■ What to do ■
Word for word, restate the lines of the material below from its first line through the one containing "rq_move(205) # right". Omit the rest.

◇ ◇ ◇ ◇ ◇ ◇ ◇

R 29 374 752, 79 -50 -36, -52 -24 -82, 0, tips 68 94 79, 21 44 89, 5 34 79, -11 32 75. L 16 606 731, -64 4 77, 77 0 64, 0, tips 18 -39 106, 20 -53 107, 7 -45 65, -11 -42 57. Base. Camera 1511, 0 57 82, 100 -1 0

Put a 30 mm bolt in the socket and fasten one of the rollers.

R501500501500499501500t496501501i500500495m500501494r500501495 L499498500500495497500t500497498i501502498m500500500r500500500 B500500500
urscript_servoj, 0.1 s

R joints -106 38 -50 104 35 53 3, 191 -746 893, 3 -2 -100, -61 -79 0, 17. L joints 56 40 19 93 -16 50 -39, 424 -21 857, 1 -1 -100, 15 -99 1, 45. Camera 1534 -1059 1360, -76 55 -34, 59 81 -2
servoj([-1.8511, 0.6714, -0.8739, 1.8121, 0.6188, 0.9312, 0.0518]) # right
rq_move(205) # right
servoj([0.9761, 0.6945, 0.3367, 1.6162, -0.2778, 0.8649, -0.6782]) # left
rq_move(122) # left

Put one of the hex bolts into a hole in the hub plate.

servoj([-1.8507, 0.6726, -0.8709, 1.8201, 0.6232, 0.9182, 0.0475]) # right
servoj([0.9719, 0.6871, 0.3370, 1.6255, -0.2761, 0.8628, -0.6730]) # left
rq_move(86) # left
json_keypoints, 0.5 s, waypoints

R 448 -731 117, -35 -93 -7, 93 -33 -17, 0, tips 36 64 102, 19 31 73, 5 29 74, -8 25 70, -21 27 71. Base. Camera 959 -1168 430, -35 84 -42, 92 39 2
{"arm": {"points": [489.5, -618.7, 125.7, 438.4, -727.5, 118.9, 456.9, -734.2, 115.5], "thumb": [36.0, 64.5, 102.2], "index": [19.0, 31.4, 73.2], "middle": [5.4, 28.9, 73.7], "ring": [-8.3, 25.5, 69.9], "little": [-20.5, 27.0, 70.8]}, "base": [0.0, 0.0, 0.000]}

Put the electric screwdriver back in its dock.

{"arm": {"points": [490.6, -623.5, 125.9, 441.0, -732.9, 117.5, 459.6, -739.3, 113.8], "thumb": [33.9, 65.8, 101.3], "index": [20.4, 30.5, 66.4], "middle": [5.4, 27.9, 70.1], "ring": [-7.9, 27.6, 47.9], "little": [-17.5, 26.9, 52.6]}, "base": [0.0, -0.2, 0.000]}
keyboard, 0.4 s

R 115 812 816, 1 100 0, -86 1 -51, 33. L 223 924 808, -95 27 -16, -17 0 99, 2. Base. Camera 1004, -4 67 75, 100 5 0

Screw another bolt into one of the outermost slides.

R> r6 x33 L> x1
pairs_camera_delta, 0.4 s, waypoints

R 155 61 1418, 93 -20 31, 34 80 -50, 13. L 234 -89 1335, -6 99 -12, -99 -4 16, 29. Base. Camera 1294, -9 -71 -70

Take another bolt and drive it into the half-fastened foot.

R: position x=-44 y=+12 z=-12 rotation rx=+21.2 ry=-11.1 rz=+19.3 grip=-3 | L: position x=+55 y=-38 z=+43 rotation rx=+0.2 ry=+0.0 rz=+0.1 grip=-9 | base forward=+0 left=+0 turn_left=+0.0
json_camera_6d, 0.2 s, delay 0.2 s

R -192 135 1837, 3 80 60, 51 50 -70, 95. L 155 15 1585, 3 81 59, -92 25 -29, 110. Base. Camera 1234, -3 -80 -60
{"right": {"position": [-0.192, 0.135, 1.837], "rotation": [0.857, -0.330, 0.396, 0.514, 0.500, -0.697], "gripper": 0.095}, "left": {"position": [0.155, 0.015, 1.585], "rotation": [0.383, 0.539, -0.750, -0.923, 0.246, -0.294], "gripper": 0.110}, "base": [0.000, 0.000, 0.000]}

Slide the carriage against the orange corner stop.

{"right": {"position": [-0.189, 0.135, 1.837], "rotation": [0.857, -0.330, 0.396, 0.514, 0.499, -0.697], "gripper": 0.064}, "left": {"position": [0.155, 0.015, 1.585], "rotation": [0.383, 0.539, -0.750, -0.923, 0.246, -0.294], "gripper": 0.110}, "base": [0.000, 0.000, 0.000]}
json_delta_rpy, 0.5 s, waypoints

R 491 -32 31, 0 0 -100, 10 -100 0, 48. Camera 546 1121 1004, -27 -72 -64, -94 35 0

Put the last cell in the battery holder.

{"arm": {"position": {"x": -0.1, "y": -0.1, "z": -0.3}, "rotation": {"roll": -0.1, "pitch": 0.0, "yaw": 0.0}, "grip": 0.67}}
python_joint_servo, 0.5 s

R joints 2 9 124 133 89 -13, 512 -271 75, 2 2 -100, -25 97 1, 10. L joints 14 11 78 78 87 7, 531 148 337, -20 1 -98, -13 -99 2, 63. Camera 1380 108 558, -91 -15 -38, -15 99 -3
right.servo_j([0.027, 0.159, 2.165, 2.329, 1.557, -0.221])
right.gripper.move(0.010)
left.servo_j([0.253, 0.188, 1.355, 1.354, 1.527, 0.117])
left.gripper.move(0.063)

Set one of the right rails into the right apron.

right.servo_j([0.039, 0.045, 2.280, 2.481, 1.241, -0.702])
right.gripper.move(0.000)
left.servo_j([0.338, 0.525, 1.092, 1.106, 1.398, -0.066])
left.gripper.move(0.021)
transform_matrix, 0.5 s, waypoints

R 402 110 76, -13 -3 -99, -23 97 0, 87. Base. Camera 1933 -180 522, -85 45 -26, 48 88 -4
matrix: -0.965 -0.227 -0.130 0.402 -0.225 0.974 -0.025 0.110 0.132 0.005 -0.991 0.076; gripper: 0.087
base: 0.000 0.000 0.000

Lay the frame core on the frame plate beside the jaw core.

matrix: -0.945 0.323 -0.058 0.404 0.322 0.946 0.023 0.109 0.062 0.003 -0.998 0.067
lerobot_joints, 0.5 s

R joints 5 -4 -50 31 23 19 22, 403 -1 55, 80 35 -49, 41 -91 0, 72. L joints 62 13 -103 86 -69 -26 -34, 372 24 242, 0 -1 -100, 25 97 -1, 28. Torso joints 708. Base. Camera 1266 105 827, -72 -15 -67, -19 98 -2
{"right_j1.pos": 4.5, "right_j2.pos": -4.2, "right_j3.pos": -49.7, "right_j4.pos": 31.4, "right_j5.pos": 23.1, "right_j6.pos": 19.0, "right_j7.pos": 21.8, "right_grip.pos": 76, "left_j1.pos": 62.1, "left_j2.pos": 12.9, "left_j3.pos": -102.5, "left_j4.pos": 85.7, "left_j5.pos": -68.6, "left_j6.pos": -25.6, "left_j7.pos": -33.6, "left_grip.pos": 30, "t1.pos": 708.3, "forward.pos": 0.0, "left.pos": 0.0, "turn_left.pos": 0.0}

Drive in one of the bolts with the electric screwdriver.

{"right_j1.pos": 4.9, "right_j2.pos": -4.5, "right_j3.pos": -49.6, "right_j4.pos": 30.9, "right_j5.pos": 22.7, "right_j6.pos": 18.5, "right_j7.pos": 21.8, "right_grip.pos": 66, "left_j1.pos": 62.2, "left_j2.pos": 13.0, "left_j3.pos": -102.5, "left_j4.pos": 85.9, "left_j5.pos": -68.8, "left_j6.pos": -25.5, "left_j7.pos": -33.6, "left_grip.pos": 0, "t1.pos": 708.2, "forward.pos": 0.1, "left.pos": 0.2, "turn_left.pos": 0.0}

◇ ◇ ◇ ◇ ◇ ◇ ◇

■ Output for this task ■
R 29 374 752, 79 -50 -36, -52 -24 -82, 0, tips 68 94 79, 21 44 89, 5 34 79, -11 32 75. L 16 606 731, -64 4 77, 77 0 64, 0, tips 18 -39 106, 20 -53 107, 7 -45 65, -11 -42 57. Base. Camera 1511, 0 57 82, 100 -1 0

Put a 30 mm bolt in the socket and fasten one of the rollers.

R501500501500499501500t496501501i500500495m500501494r500501495 L499498500500495497500t500497498i501502498m500500500r500500500 B500500500
urscript_servoj, 0.1 s

R joints -106 38 -50 104 35 53 3, 191 -746 893, 3 -2 -100, -61 -79 0, 17. L joints 56 40 19 93 -16 50 -39, 424 -21 857, 1 -1 -100, 15 -99 1, 45. Camera 1534 -1059 1360, -76 55 -34, 59 81 -2
servoj([-1.8511, 0.6714, -0.8739, 1.8121, 0.6188, 0.9312, 0.0518]) # right
rq_move(205) # right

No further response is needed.